While Rainbow Falls can be conveniently seen from the parking lot viewing area, Akaka Falls requires a short, easy hike with some steps and inclines, but through a beautiful verdant rainforest!

'Akaka Falls, one of the most beautiful Big Island waterfalls, set in stunning rainforest background
‘Akaka Falls, one of the most beautiful Big Island waterfalls, set in stunning rainforest background

Like to take a refreshing dip at the base pool of one of the Big Island waterfalls? Your best bet would be at Kulaniapia Falls, a 120-foot waterfall in stunning surroundings, that requires you to buy a day pass to visit.

But well worth it, given the peaceful, uncrowded experience!
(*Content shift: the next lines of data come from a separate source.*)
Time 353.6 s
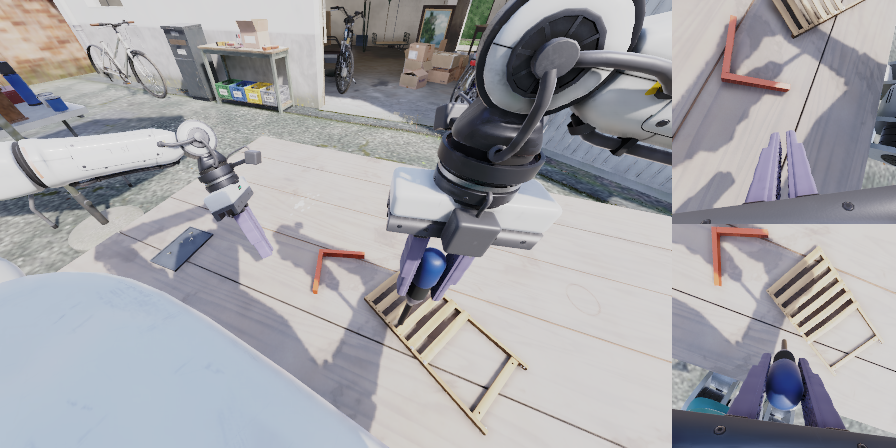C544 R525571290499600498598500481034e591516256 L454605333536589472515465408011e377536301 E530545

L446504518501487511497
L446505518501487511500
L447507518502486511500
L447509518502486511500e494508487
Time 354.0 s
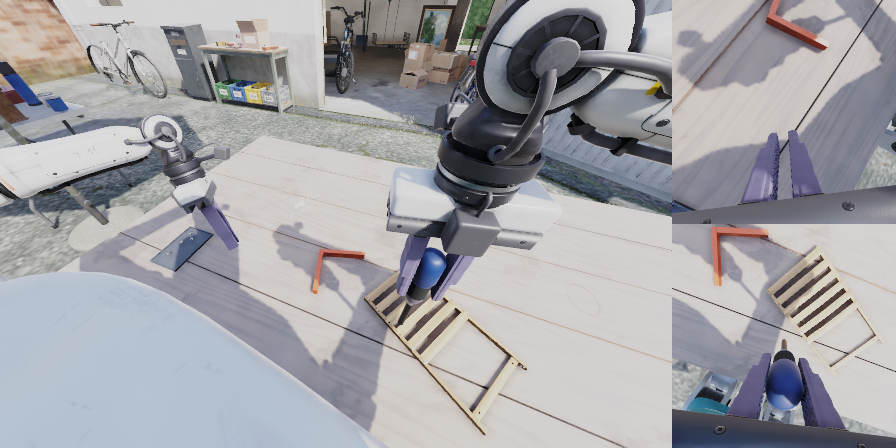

And which is the tallest of the waterfalls on Big Island? That would be Hi’ilawe Falls at an awe-inspiring 1400+ feet in the Waipi’o Valley, but accessible only through shuttle tours.

Join us on a virtual tour of the best waterfalls of Big Island, and we can help you plan a visit to one or all of them!

Snorkeling Captain Cook at Kealakekua Bay should definitely be on your Big Island itinerary: check out our guide to the best Captain Cook snorkel tours!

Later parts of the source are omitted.